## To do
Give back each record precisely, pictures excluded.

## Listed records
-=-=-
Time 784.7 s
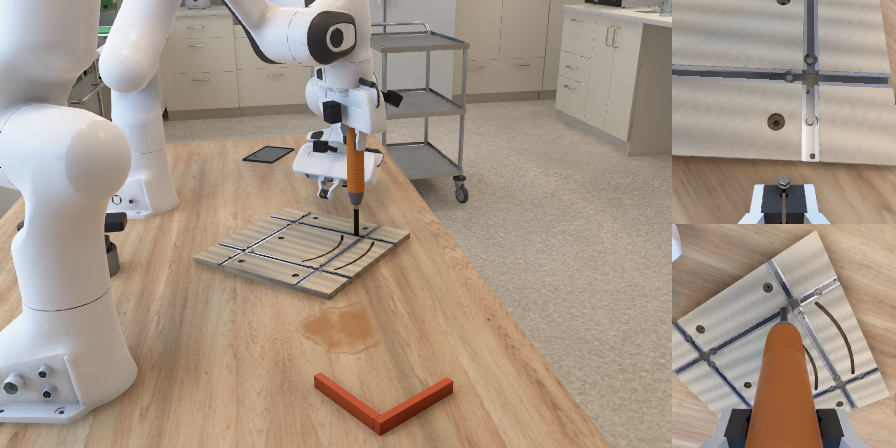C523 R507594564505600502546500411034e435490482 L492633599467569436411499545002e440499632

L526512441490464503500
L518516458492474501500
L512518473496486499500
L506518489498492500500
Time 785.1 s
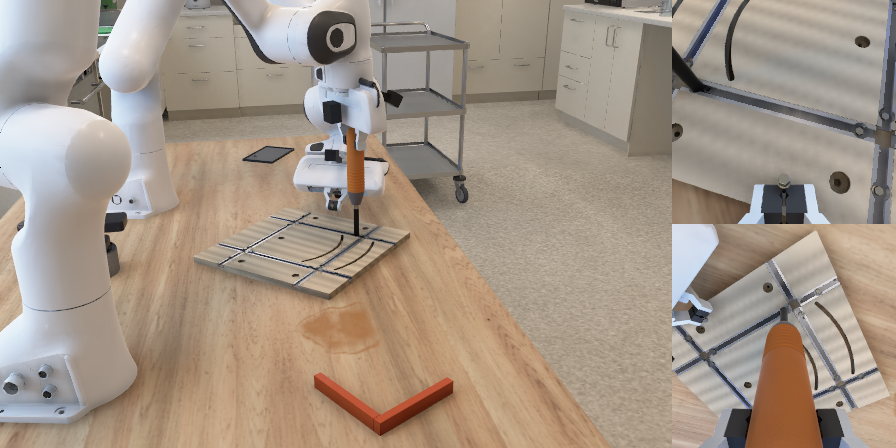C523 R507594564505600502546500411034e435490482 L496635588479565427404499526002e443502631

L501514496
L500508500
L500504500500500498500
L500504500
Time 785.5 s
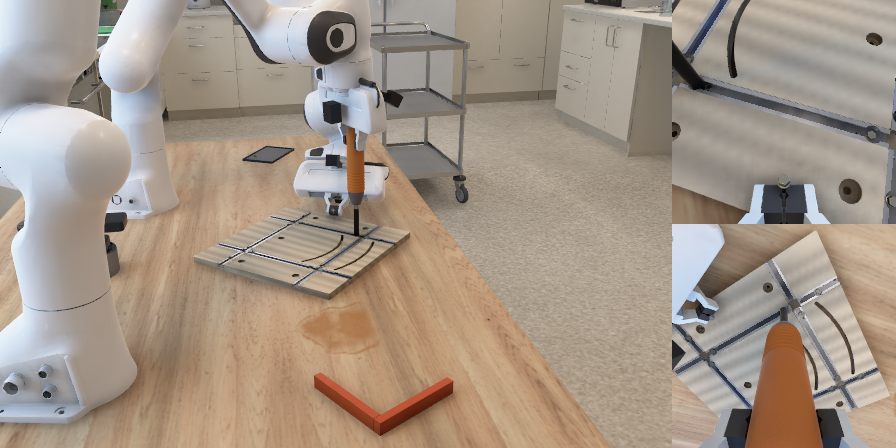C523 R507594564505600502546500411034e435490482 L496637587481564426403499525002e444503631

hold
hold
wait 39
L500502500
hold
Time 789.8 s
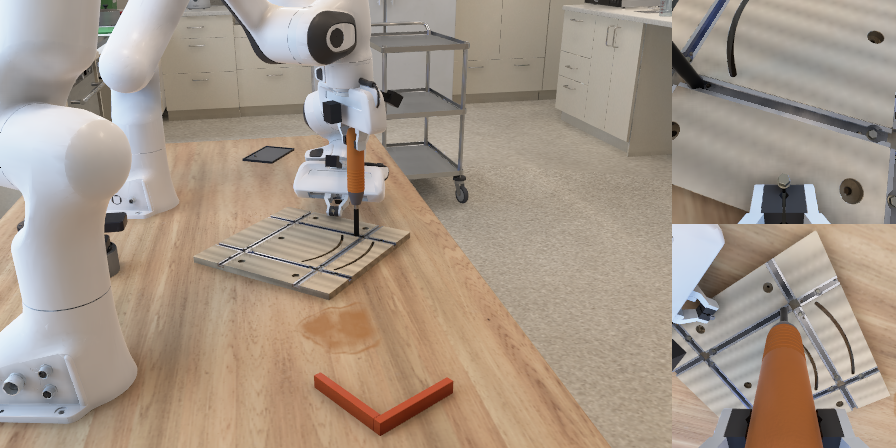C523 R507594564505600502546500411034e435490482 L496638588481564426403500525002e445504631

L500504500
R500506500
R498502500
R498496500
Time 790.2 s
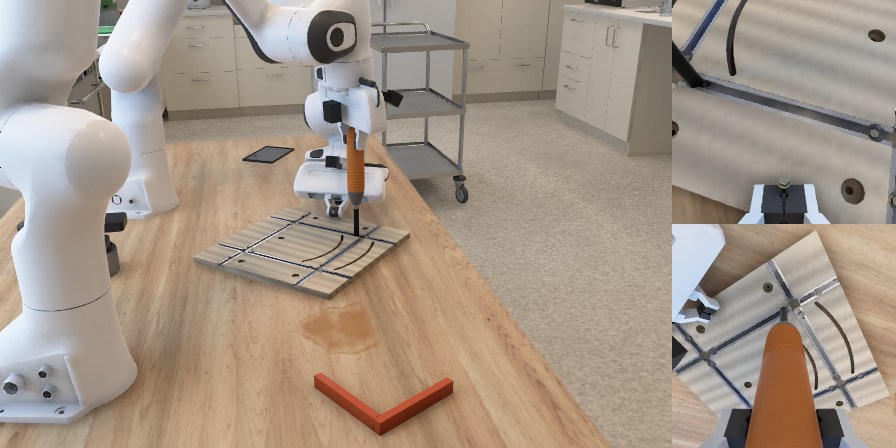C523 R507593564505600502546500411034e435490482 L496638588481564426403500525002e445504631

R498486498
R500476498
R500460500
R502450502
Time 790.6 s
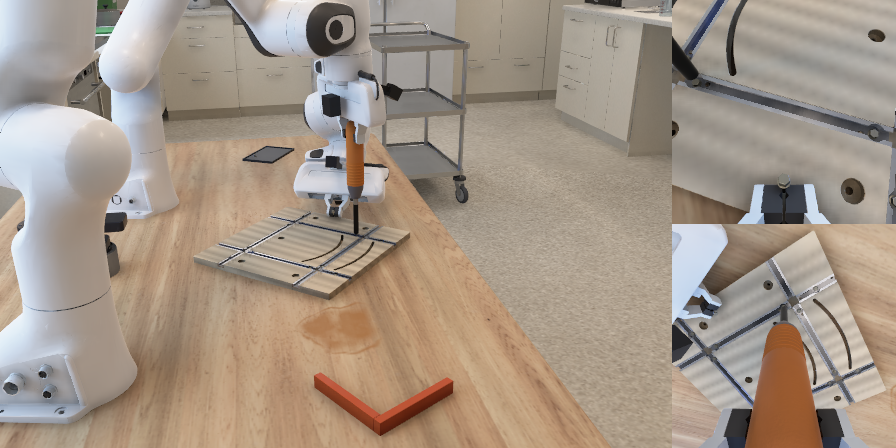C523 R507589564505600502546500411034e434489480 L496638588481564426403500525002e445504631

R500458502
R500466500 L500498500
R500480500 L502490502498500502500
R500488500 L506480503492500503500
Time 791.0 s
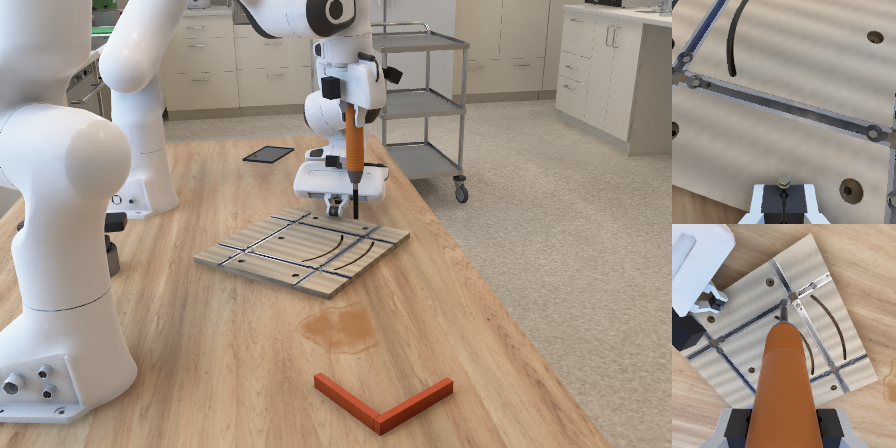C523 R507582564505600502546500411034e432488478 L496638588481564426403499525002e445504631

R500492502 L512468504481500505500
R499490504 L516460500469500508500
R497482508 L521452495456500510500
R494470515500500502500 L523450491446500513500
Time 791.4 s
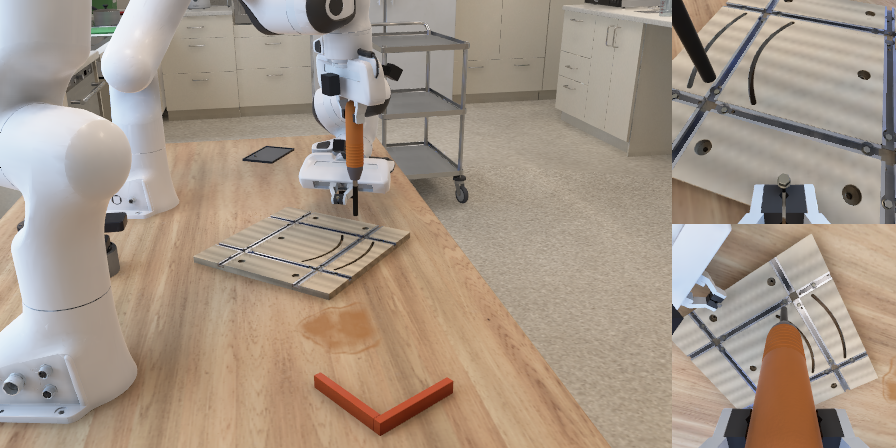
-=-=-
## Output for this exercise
Time 784.7 s
C523 R507594564505600502546500411034e435490482 L492633599467569436411499545002e440499632

L526512441490464503500
L518516458492474501500
L512518473496486499500
L506518489498492500500
Time 785.1 s
C523 R507594564505600502546500411034e435490482 L496635588479565427404499526002e443502631

L501514496
L500508500
L500504500500500498500
L500504500
Time 785.5 s
C523 R507594564505600502546500411034e435490482 L496637587481564426403499525002e444503631

hold
hold
wait 39
L500502500
hold
Time 789.8 s
C523 R507594564505600502546500411034e435490482 L496638588481564426403500525002e445504631

L500504500
R500506500
R498502500
R498496500
Time 790.2 s
C523 R507593564505600502546500411034e435490482 L496638588481564426403500525002e445504631

R498486498
R500476498
R500460500
R502450502
Time 790.6 s
C523 R507589564505600502546500411034e434489480 L496638588481564426403500525002e445504631

R500458502
R500466500 L500498500
R500480500 L502490502498500502500
R500488500 L506480503492500503500
Time 791.0 s
C523 R507582564505600502546500411034e432488478 L496638588481564426403499525002e445504631

R500492502 L512468504481500505500
R499490504 L516460500469500508500
R497482508 L521452495456500510500
R494470515500500502500 L523450491446500513500
Time 791.4 s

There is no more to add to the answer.